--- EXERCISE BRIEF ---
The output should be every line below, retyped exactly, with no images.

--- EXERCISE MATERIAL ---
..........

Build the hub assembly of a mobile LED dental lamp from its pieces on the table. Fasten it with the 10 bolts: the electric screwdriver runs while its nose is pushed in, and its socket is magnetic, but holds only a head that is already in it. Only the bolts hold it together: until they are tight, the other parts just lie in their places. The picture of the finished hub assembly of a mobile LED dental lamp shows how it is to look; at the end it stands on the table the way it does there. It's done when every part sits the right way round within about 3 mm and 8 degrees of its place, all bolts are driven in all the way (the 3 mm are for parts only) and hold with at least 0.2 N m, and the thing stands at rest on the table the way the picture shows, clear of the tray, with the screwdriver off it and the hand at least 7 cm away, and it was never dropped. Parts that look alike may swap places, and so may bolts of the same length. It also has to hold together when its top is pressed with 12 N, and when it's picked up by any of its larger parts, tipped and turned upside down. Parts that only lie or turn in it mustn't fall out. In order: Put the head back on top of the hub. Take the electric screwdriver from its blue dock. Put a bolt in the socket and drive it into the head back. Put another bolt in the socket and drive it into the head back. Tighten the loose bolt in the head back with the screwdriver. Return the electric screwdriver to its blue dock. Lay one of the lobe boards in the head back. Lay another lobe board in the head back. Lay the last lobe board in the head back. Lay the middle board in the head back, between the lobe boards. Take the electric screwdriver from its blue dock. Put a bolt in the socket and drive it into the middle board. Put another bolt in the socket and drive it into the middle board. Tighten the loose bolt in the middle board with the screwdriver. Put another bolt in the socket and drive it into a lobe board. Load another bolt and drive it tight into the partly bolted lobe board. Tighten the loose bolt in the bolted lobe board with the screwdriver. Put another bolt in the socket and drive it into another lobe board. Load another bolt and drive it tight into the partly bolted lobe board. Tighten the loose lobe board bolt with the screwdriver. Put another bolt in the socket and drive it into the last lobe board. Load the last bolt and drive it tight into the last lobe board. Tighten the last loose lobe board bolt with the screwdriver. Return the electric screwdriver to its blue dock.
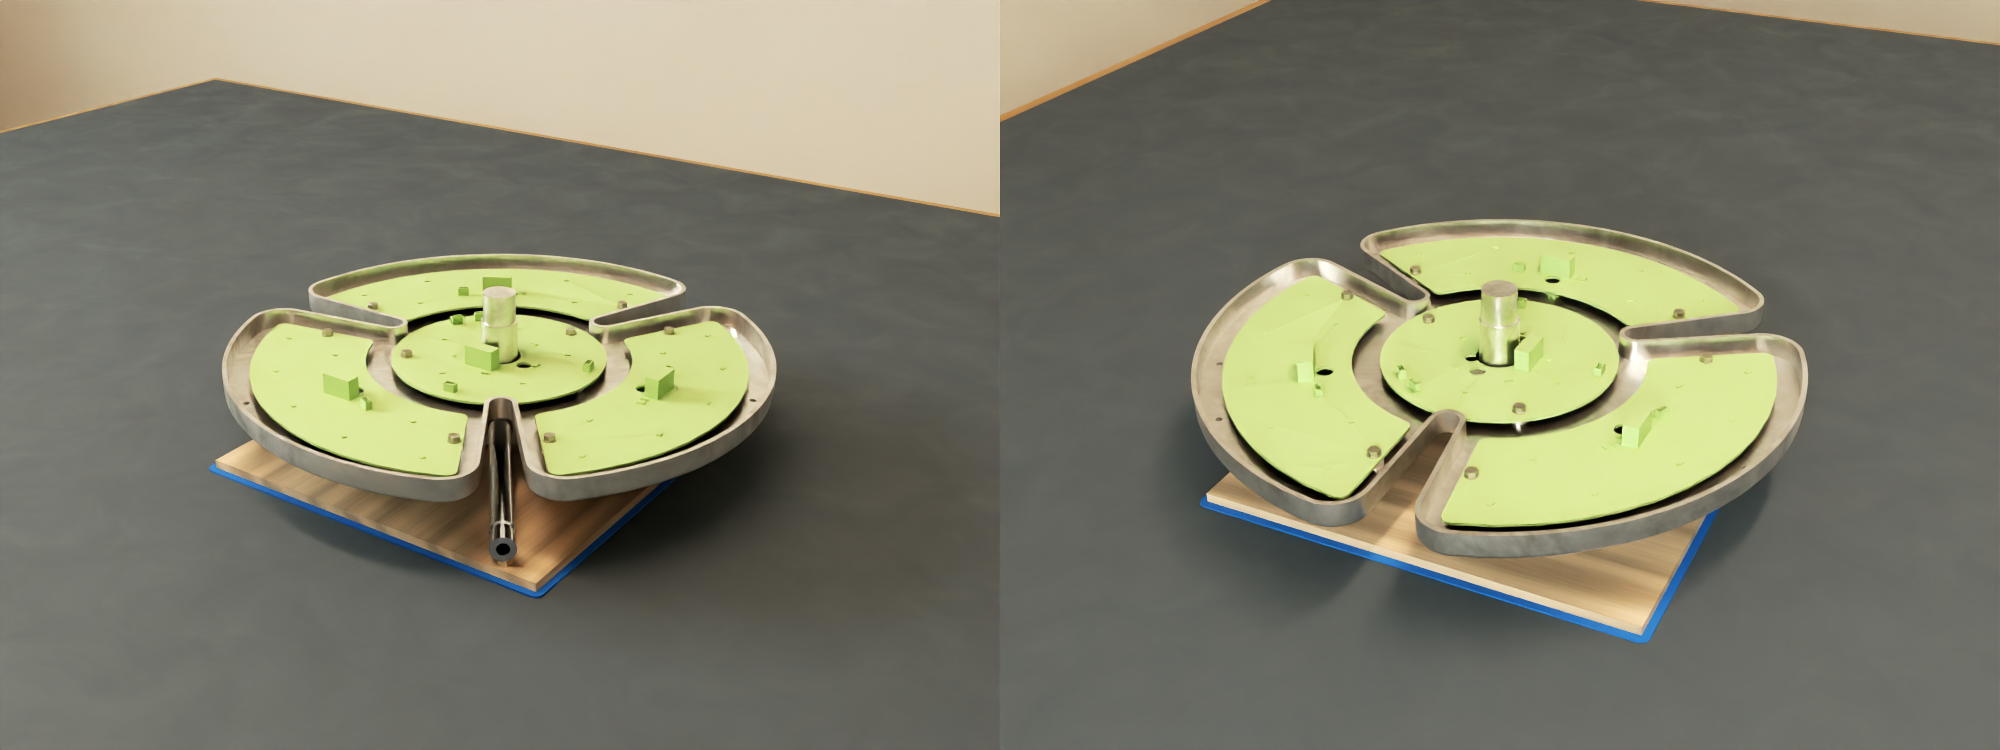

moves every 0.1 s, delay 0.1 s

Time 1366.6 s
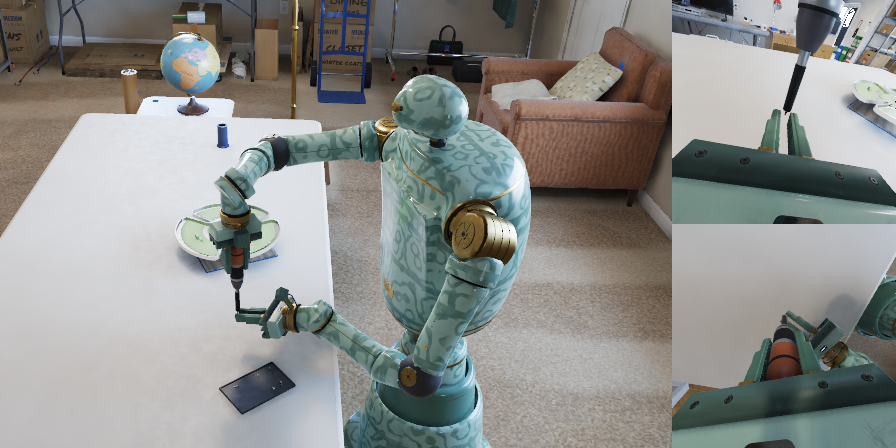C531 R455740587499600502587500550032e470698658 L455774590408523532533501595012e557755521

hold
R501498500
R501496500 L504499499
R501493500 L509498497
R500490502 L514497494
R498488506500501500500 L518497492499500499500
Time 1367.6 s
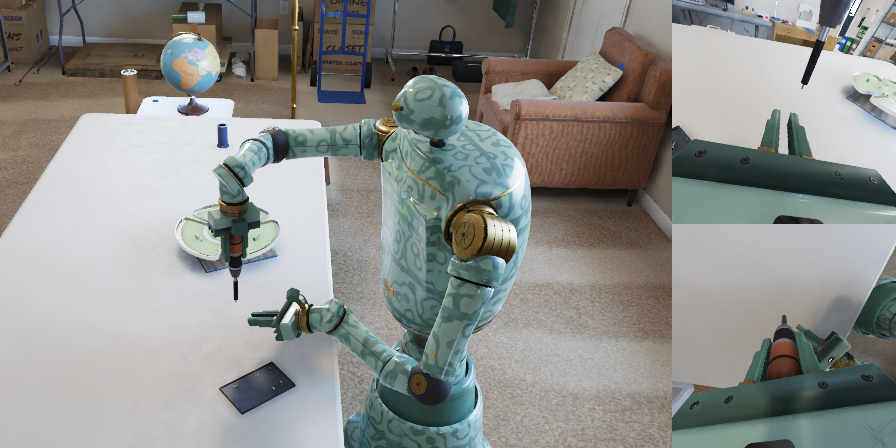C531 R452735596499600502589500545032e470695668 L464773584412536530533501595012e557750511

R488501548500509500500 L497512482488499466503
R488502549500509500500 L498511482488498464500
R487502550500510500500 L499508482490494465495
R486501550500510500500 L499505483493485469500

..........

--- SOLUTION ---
Build the hub assembly of a mobile LED dental lamp from its pieces on the table. Fasten it with the 10 bolts: the electric screwdriver runs while its nose is pushed in, and its socket is magnetic, but holds only a head that is already in it. Only the bolts hold it together: until they are tight, the other parts just lie in their places. The picture of the finished hub assembly of a mobile LED dental lamp shows how it is to look; at the end it stands on the table the way it does there. It's done when every part sits the right way round within about 3 mm and 8 degrees of its place, all bolts are driven in all the way (the 3 mm are for parts only) and hold with at least 0.2 N m, and the thing stands at rest on the table the way the picture shows, clear of the tray, with the screwdriver off it and the hand at least 7 cm away, and it was never dropped. Parts that look alike may swap places, and so may bolts of the same length. It also has to hold together when its top is pressed with 12 N, and when it's picked up by any of its larger parts, tipped and turned upside down. Parts that only lie or turn in it mustn't fall out. In order: Put the head back on top of the hub. Take the electric screwdriver from its blue dock. Put a bolt in the socket and drive it into the head back. Put another bolt in the socket and drive it into the head back. Tighten the loose bolt in the head back with the screwdriver. Return the electric screwdriver to its blue dock. Lay one of the lobe boards in the head back. Lay another lobe board in the head back. Lay the last lobe board in the head back. Lay the middle board in the head back, between the lobe boards. Take the electric screwdriver from its blue dock. Put a bolt in the socket and drive it into the middle board. Put another bolt in the socket and drive it into the middle board. Tighten the loose bolt in the middle board with the screwdriver. Put another bolt in the socket and drive it into a lobe board. Load another bolt and drive it tight into the partly bolted lobe board. Tighten the loose bolt in the bolted lobe board with the screwdriver. Put another bolt in the socket and drive it into another lobe board. Load another bolt and drive it tight into the partly bolted lobe board. Tighten the loose lobe board bolt with the screwdriver. Put another bolt in the socket and drive it into the last lobe board. Load the last bolt and drive it tight into the last lobe board. Tighten the last loose lobe board bolt with the screwdriver. Return the electric screwdriver to its blue dock.

moves every 0.1 s, delay 0.1 s

Time 1366.6 s
C531 R455740587499600502587500550032e470698658 L455774590408523532533501595012e557755521

hold
R501498500
R501496500 L504499499
R501493500 L509498497
R500490502 L514497494
R498488506500501500500 L518497492499500499500
Time 1367.6 s
C531 R452735596499600502589500545032e470695668 L464773584412536530533501595012e557750511

R488501548500509500500 L497512482488499466503
R488502549500509500500 L498511482488498464500
R487502550500510500500 L499508482490494465495
R486501550500510500500 L499505483493485469500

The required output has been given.